Russia’s abiding trash wars have drawn the eye of a curious world as swelling protests in the streets and overflowing landfills in the countryside become a common site. But a new report by Bellona’s Russian offices reveals that there’s a darker, harder to see side to the garbage crisis, which could be even more dangerous to human health and the environment than problems of household waste.
Russia’s abiding trash wars have drawn the eye of a curious world as swelling protests in the streets and overflowing landfills in the countryside become a common site. But a new report by Bellona’s Russian offices reveals that there’s a darker, harder to see side to the garbage crisis, which could be even more dangerous to human health and the environment than problems of household waste.
At issue is the Russian government’s apparent lack of control over how dangerous chemical wastes are dealt with. Everyday products like fluorescent light bulbs, cells phones, thermometers, and lead batteries belong to forms of waste whose damage to the environment is measured not in years but in decades – often centuries.
But both Russian industries and the government account for these dangers sloppily, if at all, which means that tons of refuse containing harmful substances are disposed of in harmful and hazardous ways. What’s more is that many Russian businesses try to sidestep laws meant to monitor harmful rubbish by simply mislabeling or misreporting what they cast off.
The end result is a chaotic system that makes it nearly impossible to account for – let alone safely dispose of – products containing materials as dangerous as cyanide, heavy metals, refrigerants, industrial solvents, lead and many others.
“Many issues of handling such waste fall into a grey area, which borders on the criminal,” said Alexander Nikitin, head of Bellona’s St Petersburg office, whose waste experts just published a new Russian Language report called “Handling Class I and II Wastes – the Current Situation and Perspectives.”
As the report’s title suggests, the Russian government does have categories for such lethal substances. Class II wastes are characterized as substances that prevent ecosystem restoration for as long as 30 years. Class I wastes prevent ecosystem restoration forever.
According to available statistics, Russia produces some 400,000 tons of such wastes per year.

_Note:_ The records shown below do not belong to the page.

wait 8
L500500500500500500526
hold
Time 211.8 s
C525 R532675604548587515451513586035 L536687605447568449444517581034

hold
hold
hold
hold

The real figure, however, is unknown and almost certainly towers above this official tally.
Russian industries are required to declare how much Class I and II wastes they produce, but many do so on such a selective basis that government figures on what substances they are casting off for disposal are unreliable.

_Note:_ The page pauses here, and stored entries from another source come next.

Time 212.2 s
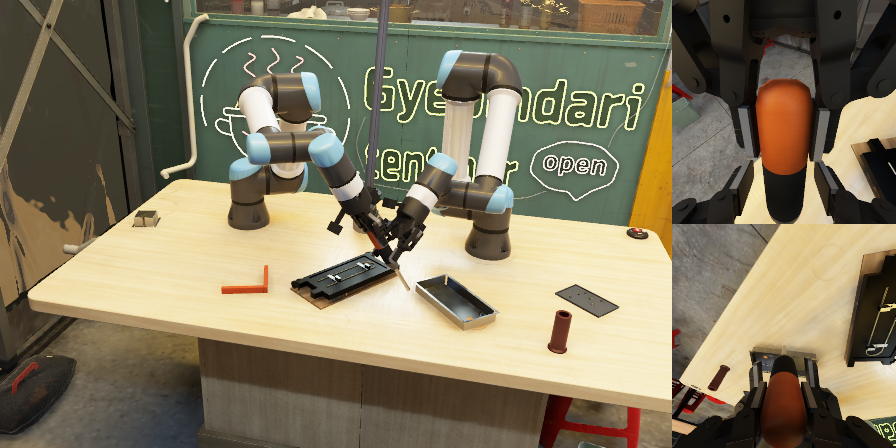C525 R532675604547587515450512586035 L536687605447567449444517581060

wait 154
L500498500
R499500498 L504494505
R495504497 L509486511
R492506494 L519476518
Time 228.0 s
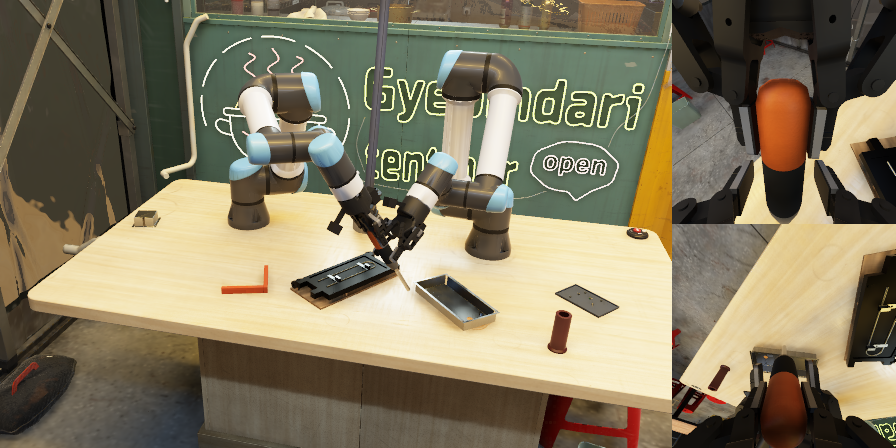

For instance, as Nikitin told a press conference accompanying the report’s release, there are 444 different forms of waste accounted for in the Class I and II categorizations.
But in 2017, more than 94 percent of the all wastes recorded by Russian industry were made up of only two kinds of waste: mercury lamps and lead batteries. Dozens of other hazardous substances that count as Class I or II wastes appear to have gone unreported.
In other cases, industries simply don’t report the life threatening wastes they are producing at all. Viktoriya Markova, of the Interregional Initiative Group for the Environmental Safety of St Petersburg and the Leningrad Region, said many Russian businesses think it’s unprofitable to fess up to the kind of wastes they are disposing of.
Yet more problems arise when it comes to keeping an inventory of the harmful substances that have been stored by industry for disposal. Of the 4288 sites on record as housing Class I and II wastes, virtually nothing is known of the specific kinds of wastes they are holding.
At the moment, however, there are very few industrial scale plants in Russia that are geared toward neutralizing and disposing of such dangerous refuse, and nearly all of them are in the private sector. But even among those that do exist, there is no unified method of disposing of these classes of waste, which leads to inconsistencies in how they are eventually decontaminated or disposed of.
For this reason, the Bellona report urges, it’s critical that overarching federal criteria for dangerous waste storage and disposal be developed, as no uniform approach yet exists.
“It’s impossible to simply transfer this area into the hands of exclusively private business, which are doing it now, and tomorrow, for various reasons, might stop,” said Nikitin.
As dire as the situation is, the Russian government seems open to improving its role in determining how Class I and II wastes are catalogued and disposed off. According to a Russia government decree, $269 million will be allocated to retrofit chemical weapons destruction facilities so they can be used to dispose of hazardous industrial and chemical refuse.